Medical Department, Division of Hepatology and Gastroenterology (Including Metabolic Diseases), Charité University Medicine Berlin, Campus Virchow Klinikum, Berlin, Germany; Department of Internal Medicine and Gastroenterology, Sana Klinikum Lichtenberg, Berlin, Germany.
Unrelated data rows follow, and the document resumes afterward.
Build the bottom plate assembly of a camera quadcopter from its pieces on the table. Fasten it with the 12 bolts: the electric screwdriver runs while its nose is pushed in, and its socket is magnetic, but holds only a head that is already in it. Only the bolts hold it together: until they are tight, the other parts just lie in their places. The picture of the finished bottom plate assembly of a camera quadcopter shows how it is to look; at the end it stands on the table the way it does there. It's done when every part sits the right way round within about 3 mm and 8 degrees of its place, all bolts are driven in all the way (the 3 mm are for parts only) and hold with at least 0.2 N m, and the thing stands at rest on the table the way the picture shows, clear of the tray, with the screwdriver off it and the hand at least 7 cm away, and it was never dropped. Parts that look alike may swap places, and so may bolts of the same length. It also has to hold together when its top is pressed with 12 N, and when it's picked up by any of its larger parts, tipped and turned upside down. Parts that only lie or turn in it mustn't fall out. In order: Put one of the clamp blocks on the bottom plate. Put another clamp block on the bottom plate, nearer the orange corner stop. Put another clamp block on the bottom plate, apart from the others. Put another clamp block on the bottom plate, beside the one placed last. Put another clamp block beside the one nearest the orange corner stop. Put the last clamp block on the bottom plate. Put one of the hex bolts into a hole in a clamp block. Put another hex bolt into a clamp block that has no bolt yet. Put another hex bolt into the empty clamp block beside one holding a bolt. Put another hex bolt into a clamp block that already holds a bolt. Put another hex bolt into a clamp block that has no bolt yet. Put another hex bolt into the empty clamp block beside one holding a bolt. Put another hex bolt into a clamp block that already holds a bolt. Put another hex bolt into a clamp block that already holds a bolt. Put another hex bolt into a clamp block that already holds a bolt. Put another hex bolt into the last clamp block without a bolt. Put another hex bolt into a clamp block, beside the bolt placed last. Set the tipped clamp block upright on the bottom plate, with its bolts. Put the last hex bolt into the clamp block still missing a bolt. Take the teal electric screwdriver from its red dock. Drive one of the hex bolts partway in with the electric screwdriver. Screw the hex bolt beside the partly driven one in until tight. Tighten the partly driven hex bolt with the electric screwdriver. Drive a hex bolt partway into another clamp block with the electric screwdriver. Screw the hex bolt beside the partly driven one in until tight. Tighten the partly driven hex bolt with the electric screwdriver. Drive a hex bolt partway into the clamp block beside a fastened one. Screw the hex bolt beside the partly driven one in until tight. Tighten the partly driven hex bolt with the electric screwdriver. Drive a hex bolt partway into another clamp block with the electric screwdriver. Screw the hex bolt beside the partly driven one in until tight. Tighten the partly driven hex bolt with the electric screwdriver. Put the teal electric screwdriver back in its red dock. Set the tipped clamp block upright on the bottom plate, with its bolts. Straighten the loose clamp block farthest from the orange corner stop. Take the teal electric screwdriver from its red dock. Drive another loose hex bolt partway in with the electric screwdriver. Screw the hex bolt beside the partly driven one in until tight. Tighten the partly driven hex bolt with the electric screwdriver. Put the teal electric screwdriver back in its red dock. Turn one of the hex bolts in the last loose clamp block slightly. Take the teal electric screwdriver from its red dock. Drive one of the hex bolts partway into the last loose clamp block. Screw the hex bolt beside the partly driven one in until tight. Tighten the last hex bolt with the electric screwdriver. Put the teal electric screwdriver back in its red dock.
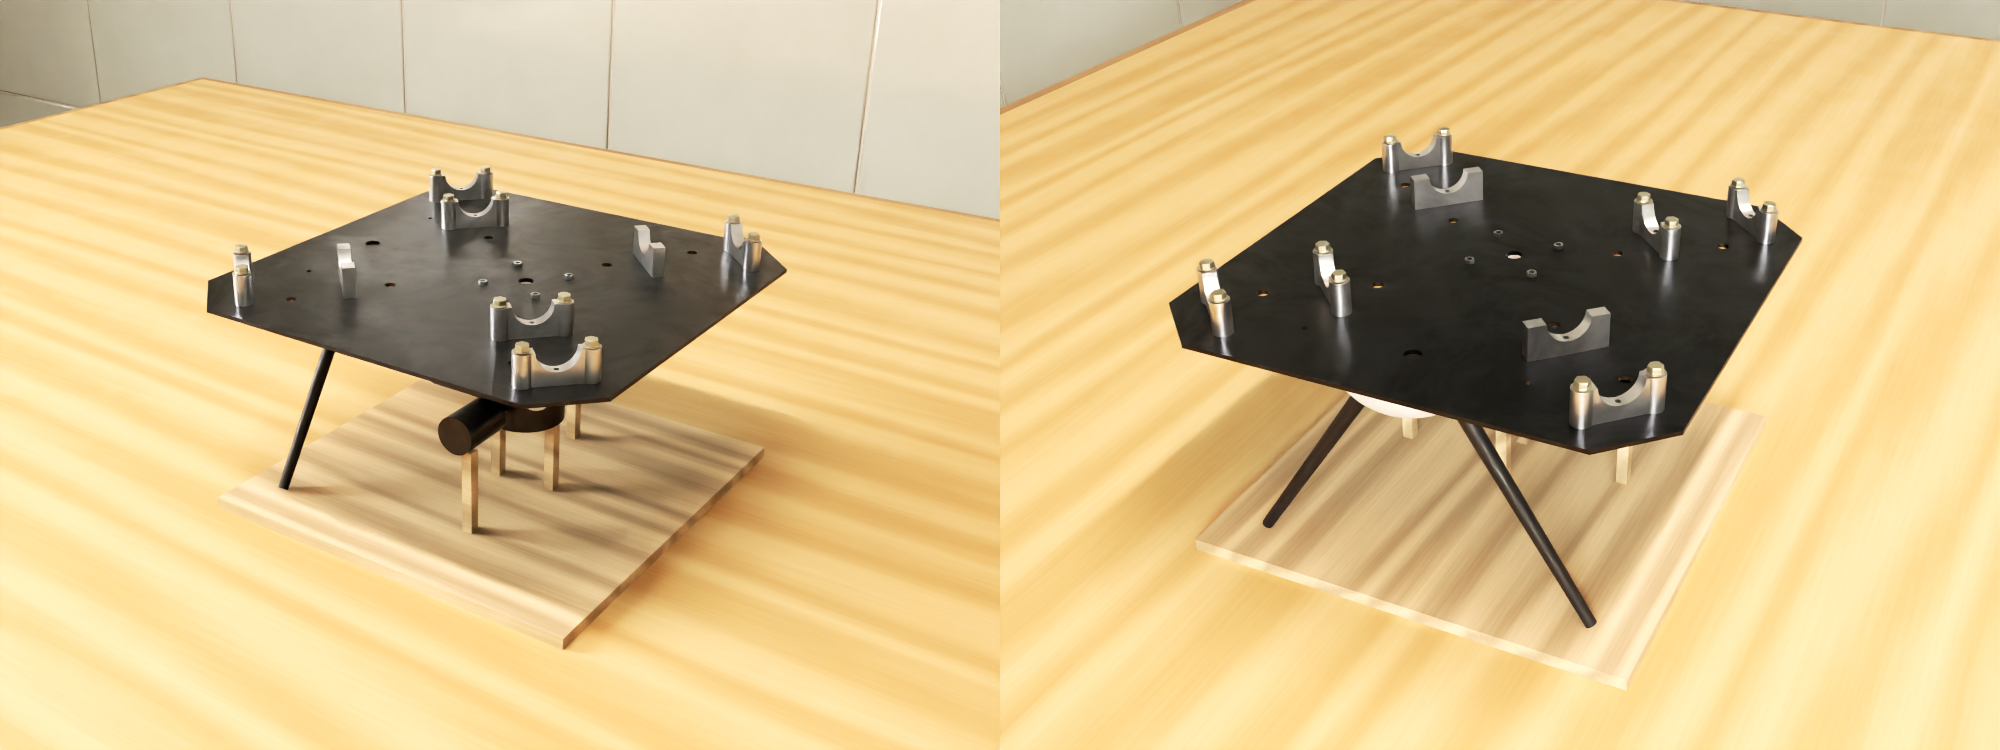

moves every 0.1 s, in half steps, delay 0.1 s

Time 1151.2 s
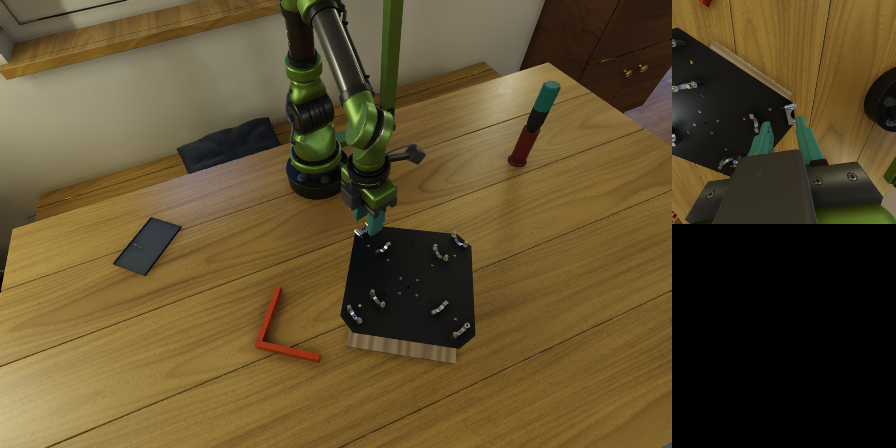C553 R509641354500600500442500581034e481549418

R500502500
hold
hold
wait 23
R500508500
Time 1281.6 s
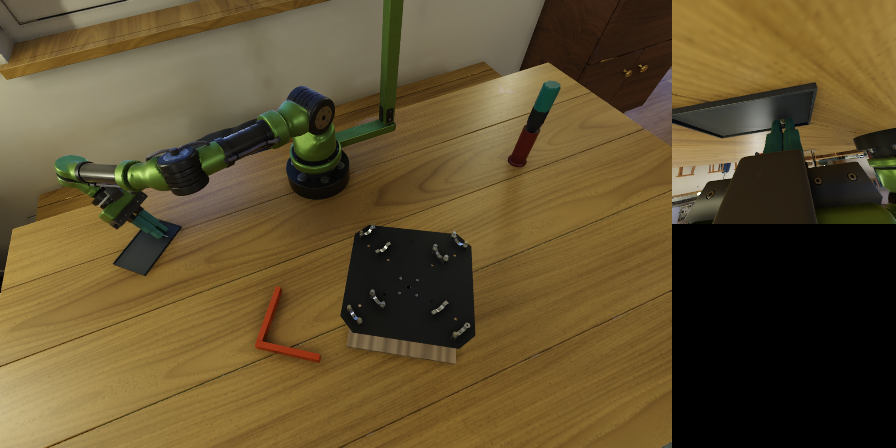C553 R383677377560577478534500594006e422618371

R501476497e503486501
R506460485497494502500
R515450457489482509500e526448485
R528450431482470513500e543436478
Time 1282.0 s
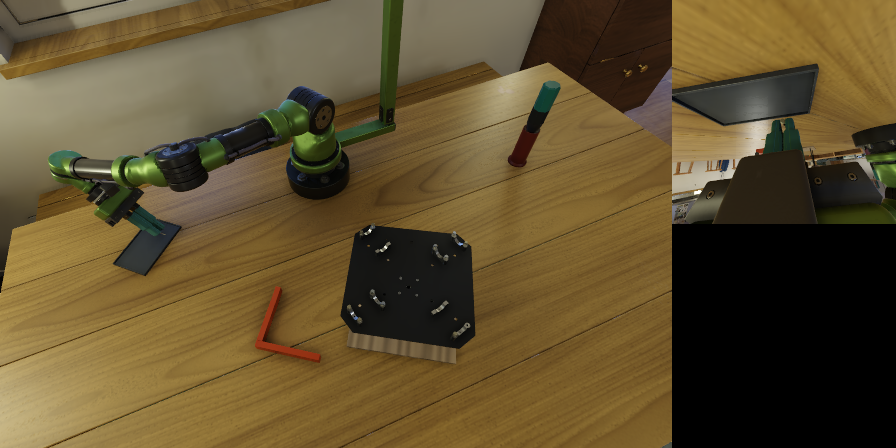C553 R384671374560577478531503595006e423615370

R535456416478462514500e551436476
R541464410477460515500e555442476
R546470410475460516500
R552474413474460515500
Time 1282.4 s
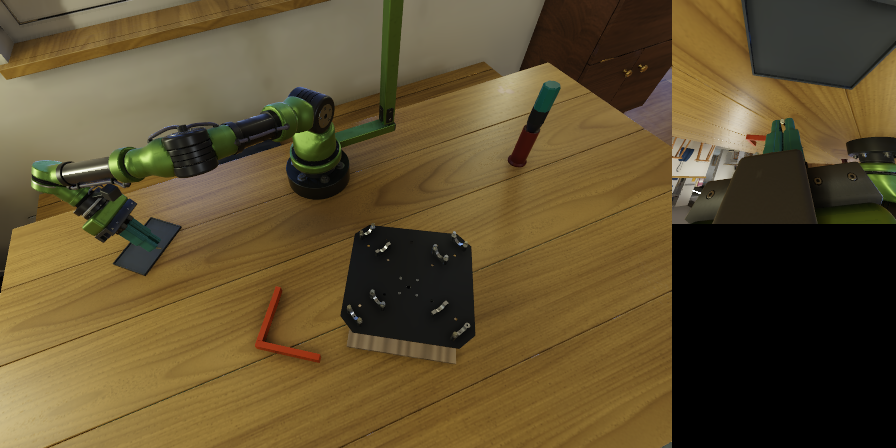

Medical Department, Division of Hepatology and Gastroenterology (Including Metabolic Diseases), Charité University Medicine Berlin, Campus Virchow Klinikum, Berlin, Germany.

出版信息

Atheroscler Suppl. 2017 Nov;30:193-199. doi: 10.1016/j.atherosclerosissup.2017.05.018. Epub 2017 Jun 3.

Abstract

Lipoprotein apheresis has been shown to improve the cardiovascular outcome in patients with atherosclerotic disease and therapy-refractory hypercholesterolemia or elevated lipoprotein (a) (Lp(a)). An elevated intake of omega-3 polyunsaturated fatty acids such as eicosapentaenoic acid (EPA) and docosahexaenoic acid (DHA) has also been associated with a reduced cardiovascular risk. However, until now only little is known about the effect of apheresis treatment on the levels of omega-6 and omega-3 polyunsaturated fatty acids (n-6 PUFA and n-3 PUFA) in patients. Using gas chromatography (GC) the present study analyzed the content of n-6 and n-3 PUFA as well as saturated fatty acids and monounsaturated fatty acids in the plasma of 20 patients with hyperlipidemia undergoing regular lipoprotein apheresis procedures in direct pre- and post-therapy measurements. Lipoprotein apheresis uniformly reduced the concentrations of arachidonic acid (AA), EPA and DHA fatty acids analyzed in the plasma. However, the three different apheresis methods analyzed (heparin precipitation, membrane filtration and direct absorption) had different effects on the fatty acid profile in the plasma. We found that heparin precipitation and direct absorption apheresis procedures led to a significant decrease of plasma n-3 and n-6 PUFA by 40-50%. In contrast, patients undergoing membrane filtration apheresis, levels pre- and post-apheresis did not change significantly, with AA and EPA being only reduced by approximately 10% while levels of DHA were maintained pre- and post-apheresis. In contrast, total triglyceride levels were lowered most potently by membrane filtration apheresis. In summary, heparin precipitation and direct absorption apheresis approaches significantly lowered polyunsaturated fatty acids in plasma, while membrane filtration did not. This might have implications for cardiovascular and inflammatory risk/benefit profiles associated with n-6 and n-3 PUFA levels in the body.

摘要

脂蛋白分离术已被证明可改善动脉粥样硬化疾病以及治疗难治性高胆固醇血症或脂蛋白(a) [Lp(a)] 升高患者的心血管结局。摄入更多的ω-3多不饱和脂肪酸,如二十碳五烯酸(EPA)和二十二碳六烯酸(DHA),也与心血管风险降低有关。然而,迄今为止,关于分离术治疗对患者体内ω-6和ω-3多不饱和脂肪酸(n-6 PUFA和n-3 PUFA)水平的影响知之甚少。本研究采用气相色谱法(GC),对20例接受定期脂蛋白分离术的高脂血症患者在治疗前和治疗后的血浆中n-6和n-3 PUFA以及饱和脂肪酸和单不饱和脂肪酸的含量进行了分析。脂蛋白分离术一致降低了血浆中分析的花生四烯酸(AA)、EPA和DHA脂肪酸的浓度。然而,所分析的三种不同分离术方法(肝素沉淀法、膜过滤法和直接吸附法)对血浆中的脂肪酸谱有不同影响。我们发现,肝素沉淀法和直接吸附法导致血浆n-3和n-6 PUFA显著降低40%-50%。相比之下,接受膜过滤分离术的患者,术前和术后水平没有显著变化,AA和EPA仅降低约10%,而DHA水平在术前和术后保持不变。相比之下,膜过滤分离术最有效地降低了总甘油三酯水平。总之,肝素沉淀法和直接吸附法显著降低了血浆中的多不饱和脂肪酸,而膜过滤法没有。这可能对与体内n-6和n-3 PUFA水平相关的心血管和炎症风险/益处状况产生影响。